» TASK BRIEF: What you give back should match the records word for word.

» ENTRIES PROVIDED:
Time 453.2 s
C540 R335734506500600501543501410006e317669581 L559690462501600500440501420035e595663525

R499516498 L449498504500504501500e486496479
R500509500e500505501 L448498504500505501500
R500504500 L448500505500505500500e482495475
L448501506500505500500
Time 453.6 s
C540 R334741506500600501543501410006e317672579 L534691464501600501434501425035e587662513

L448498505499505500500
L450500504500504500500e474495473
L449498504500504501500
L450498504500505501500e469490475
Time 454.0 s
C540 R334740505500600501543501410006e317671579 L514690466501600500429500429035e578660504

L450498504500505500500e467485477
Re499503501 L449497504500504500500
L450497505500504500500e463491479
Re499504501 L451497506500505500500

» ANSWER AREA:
Time 453.2 s
C540 R335734506500600501543501410006e317669581 L559690462501600500440501420035e595663525

R499516498 L449498504500504501500e486496479
R500509500e500505501 L448498504500505501500
R500504500 L448500505500505500500e482495475
L448501506500505500500
Time 453.6 s
C540 R334741506500600501543501410006e317672579 L534691464501600501434501425035e587662513

L448498505499505500500
L450500504500504500500e474495473
L449498504500504501500
L450498504500505501500e469490475
Time 454.0 s
C540 R334740505500600501543501410006e317671579 L514690466501600500429500429035e578660504

L450498504500505500500e467485477
Re499503501 L449497504500504500500
L450497505500504500500e463491479
Re499504501 L451497506500505500500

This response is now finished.